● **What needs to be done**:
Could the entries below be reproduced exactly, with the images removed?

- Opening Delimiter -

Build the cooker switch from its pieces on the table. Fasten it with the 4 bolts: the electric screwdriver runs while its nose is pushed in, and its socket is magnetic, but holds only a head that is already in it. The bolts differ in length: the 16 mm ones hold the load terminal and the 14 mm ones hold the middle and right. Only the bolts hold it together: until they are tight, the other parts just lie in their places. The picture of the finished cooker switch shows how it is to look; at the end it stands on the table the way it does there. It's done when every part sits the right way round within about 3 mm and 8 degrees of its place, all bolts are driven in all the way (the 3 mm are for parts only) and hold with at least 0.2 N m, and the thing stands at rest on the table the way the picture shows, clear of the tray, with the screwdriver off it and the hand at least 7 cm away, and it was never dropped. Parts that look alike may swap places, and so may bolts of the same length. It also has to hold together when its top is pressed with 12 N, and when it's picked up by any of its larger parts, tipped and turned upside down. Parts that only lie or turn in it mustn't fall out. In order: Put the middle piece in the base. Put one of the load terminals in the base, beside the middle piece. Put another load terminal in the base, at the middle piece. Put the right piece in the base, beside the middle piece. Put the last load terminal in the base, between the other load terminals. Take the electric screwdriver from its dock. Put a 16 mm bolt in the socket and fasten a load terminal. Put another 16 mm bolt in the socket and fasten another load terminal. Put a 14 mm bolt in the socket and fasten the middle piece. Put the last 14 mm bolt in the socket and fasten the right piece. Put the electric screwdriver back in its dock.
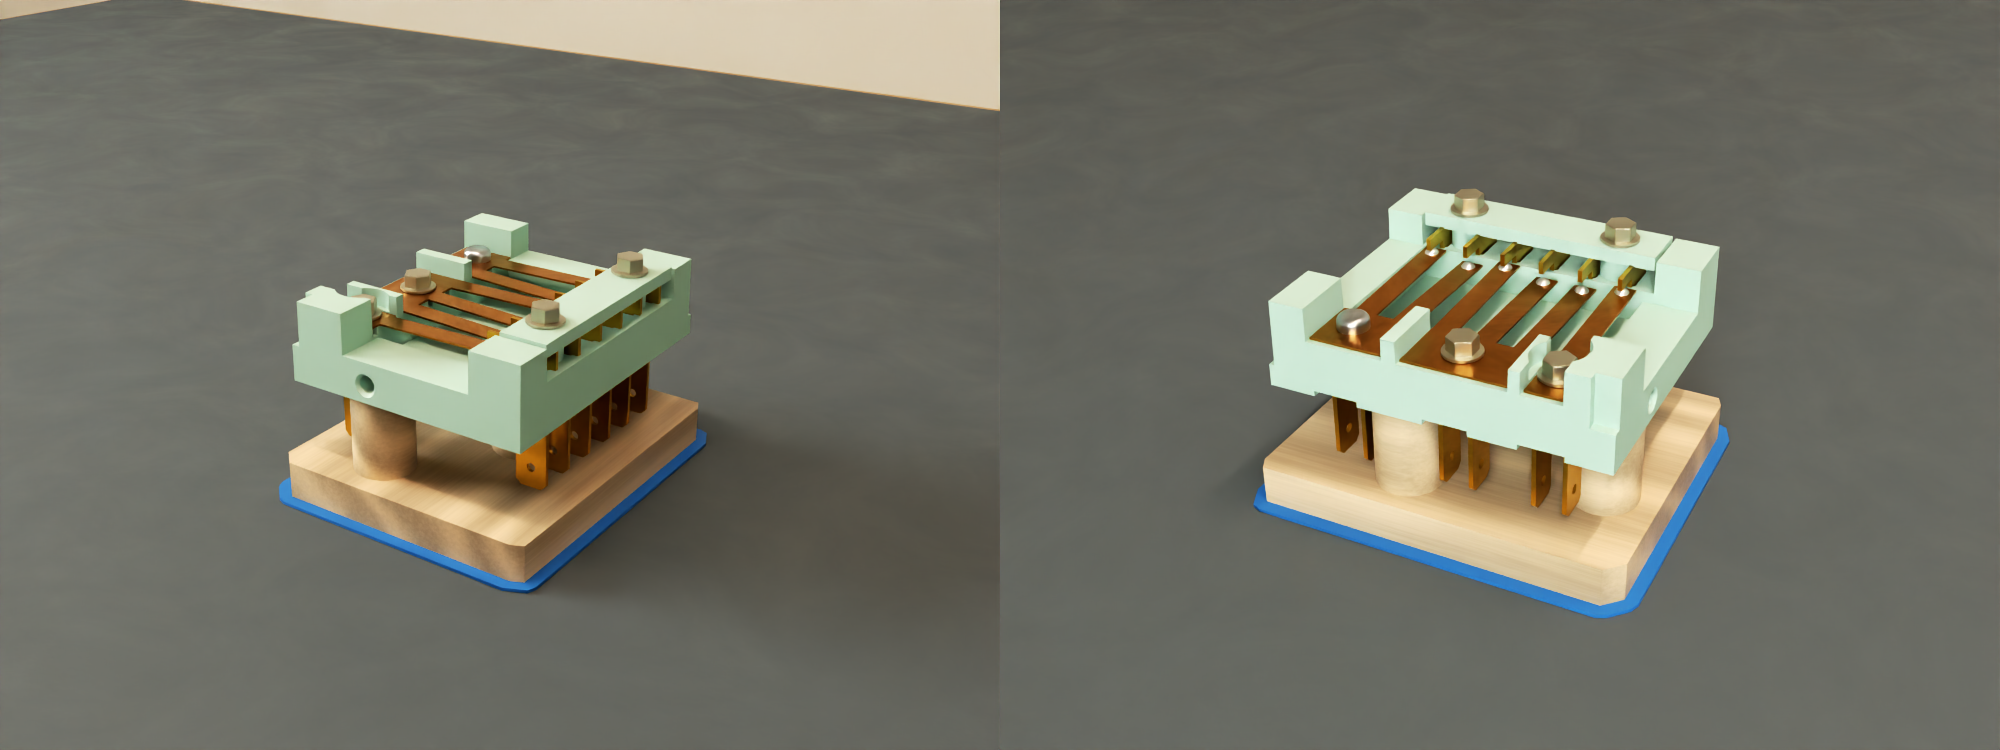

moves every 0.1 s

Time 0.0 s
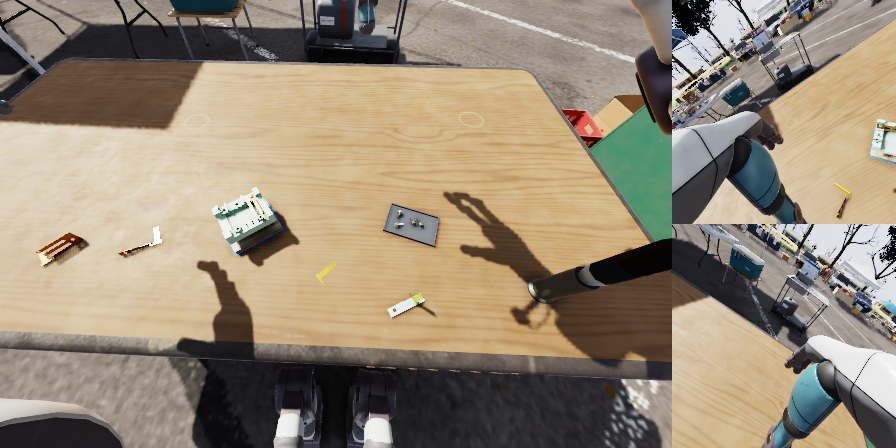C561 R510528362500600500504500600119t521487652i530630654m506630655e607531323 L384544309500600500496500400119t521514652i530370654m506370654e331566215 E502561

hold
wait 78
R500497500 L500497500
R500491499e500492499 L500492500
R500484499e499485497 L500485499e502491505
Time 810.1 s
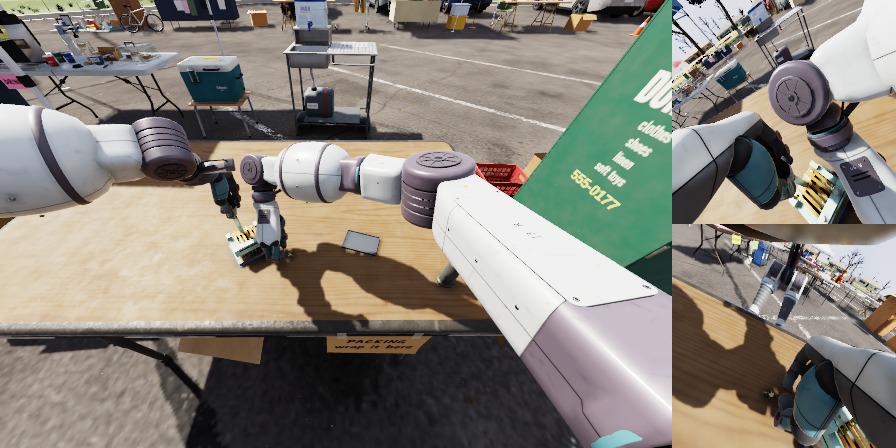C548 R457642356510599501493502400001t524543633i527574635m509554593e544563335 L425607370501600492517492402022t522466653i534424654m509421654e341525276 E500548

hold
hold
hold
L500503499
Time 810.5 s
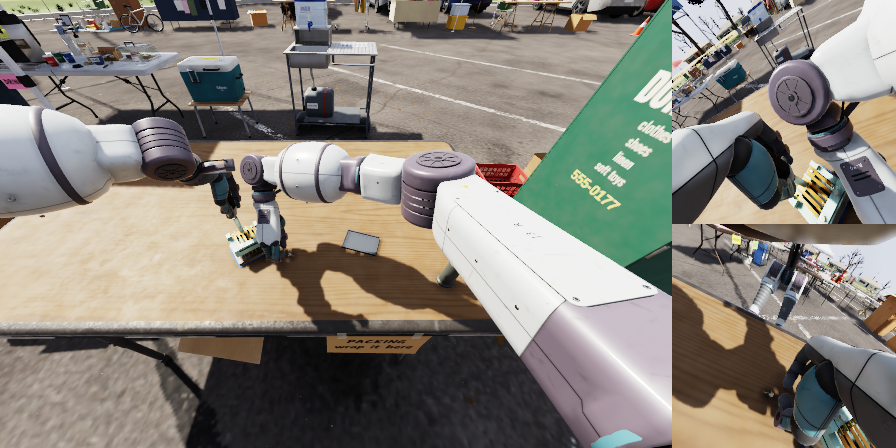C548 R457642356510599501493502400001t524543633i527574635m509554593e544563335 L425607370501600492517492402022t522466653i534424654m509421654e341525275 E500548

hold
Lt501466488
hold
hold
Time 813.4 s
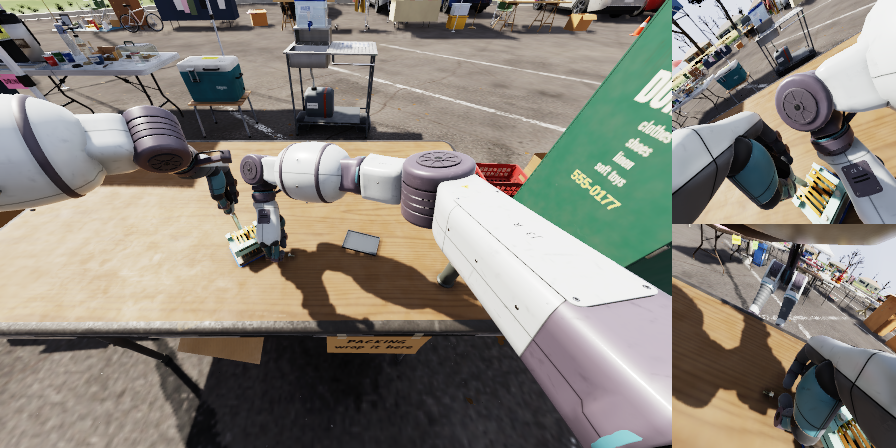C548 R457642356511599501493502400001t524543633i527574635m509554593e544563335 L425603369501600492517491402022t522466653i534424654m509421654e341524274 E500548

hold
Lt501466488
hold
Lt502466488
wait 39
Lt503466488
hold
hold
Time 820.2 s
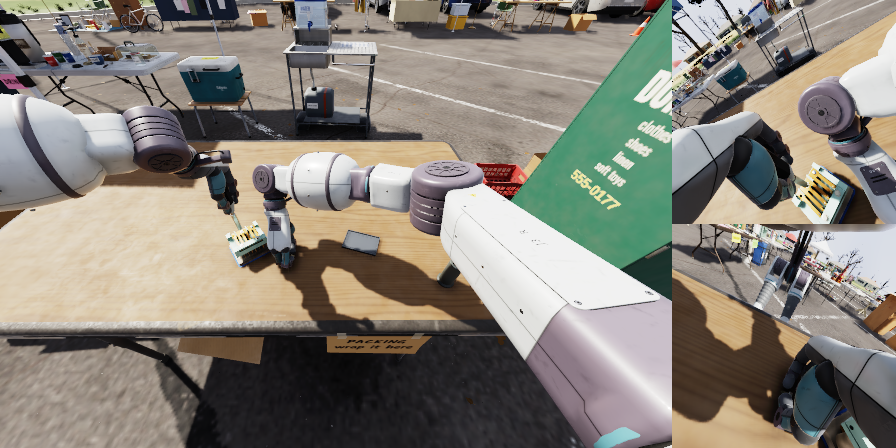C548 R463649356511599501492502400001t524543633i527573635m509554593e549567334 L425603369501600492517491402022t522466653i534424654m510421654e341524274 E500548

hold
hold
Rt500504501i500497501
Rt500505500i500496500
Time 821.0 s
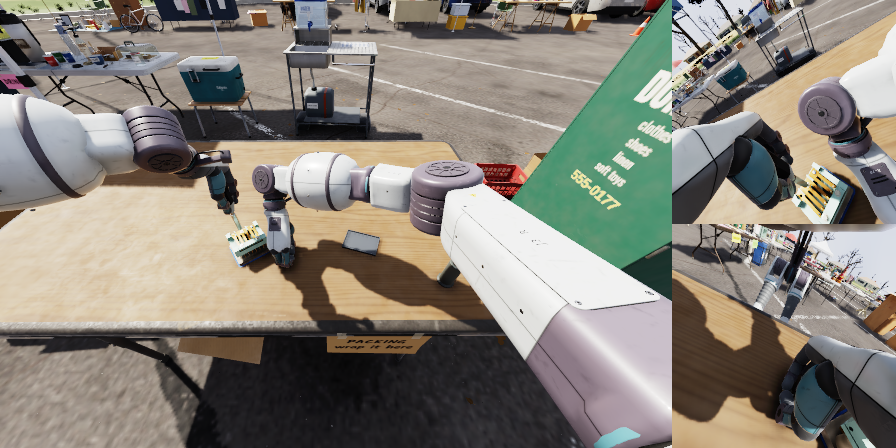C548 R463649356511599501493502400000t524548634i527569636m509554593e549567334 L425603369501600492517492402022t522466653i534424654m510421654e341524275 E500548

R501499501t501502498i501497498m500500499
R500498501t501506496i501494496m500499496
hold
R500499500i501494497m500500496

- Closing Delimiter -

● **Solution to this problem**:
Build the cooker switch from its pieces on the table. Fasten it with the 4 bolts: the electric screwdriver runs while its nose is pushed in, and its socket is magnetic, but holds only a head that is already in it. The bolts differ in length: the 16 mm ones hold the load terminal and the 14 mm ones hold the middle and right. Only the bolts hold it together: until they are tight, the other parts just lie in their places. The picture of the finished cooker switch shows how it is to look; at the end it stands on the table the way it does there. It's done when every part sits the right way round within about 3 mm and 8 degrees of its place, all bolts are driven in all the way (the 3 mm are for parts only) and hold with at least 0.2 N m, and the thing stands at rest on the table the way the picture shows, clear of the tray, with the screwdriver off it and the hand at least 7 cm away, and it was never dropped. Parts that look alike may swap places, and so may bolts of the same length. It also has to hold together when its top is pressed with 12 N, and when it's picked up by any of its larger parts, tipped and turned upside down. Parts that only lie or turn in it mustn't fall out. In order: Put the middle piece in the base. Put one of the load terminals in the base, beside the middle piece. Put another load terminal in the base, at the middle piece. Put the right piece in the base, beside the middle piece. Put the last load terminal in the base, between the other load terminals. Take the electric screwdriver from its dock. Put a 16 mm bolt in the socket and fasten a load terminal. Put another 16 mm bolt in the socket and fasten another load terminal. Put a 14 mm bolt in the socket and fasten the middle piece. Put the last 14 mm bolt in the socket and fasten the right piece. Put the electric screwdriver back in its dock.

moves every 0.1 s

Time 0.0 s
C561 R510528362500600500504500600119t521487652i530630654m506630655e607531323 L384544309500600500496500400119t521514652i530370654m506370654e331566215 E502561

hold
wait 78
R500497500 L500497500
R500491499e500492499 L500492500
R500484499e499485497 L500485499e502491505
Time 810.1 s
C548 R457642356510599501493502400001t524543633i527574635m509554593e544563335 L425607370501600492517492402022t522466653i534424654m509421654e341525276 E500548

hold
hold
hold
L500503499
Time 810.5 s
C548 R457642356510599501493502400001t524543633i527574635m509554593e544563335 L425607370501600492517492402022t522466653i534424654m509421654e341525275 E500548

hold
Lt501466488
hold
hold
Time 813.4 s
C548 R457642356511599501493502400001t524543633i527574635m509554593e544563335 L425603369501600492517491402022t522466653i534424654m509421654e341524274 E500548

hold
Lt501466488
hold
Lt502466488
wait 39
Lt503466488
hold
hold
Time 820.2 s
C548 R463649356511599501492502400001t524543633i527573635m509554593e549567334 L425603369501600492517491402022t522466653i534424654m510421654e341524274 E500548

hold
hold
Rt500504501i500497501
Rt500505500i500496500
Time 821.0 s
C548 R463649356511599501493502400000t524548634i527569636m509554593e549567334 L425603369501600492517492402022t522466653i534424654m510421654e341524275 E500548

R501499501t501502498i501497498m500500499
R500498501t501506496i501494496m500499496
hold
R500499500i501494497m500500496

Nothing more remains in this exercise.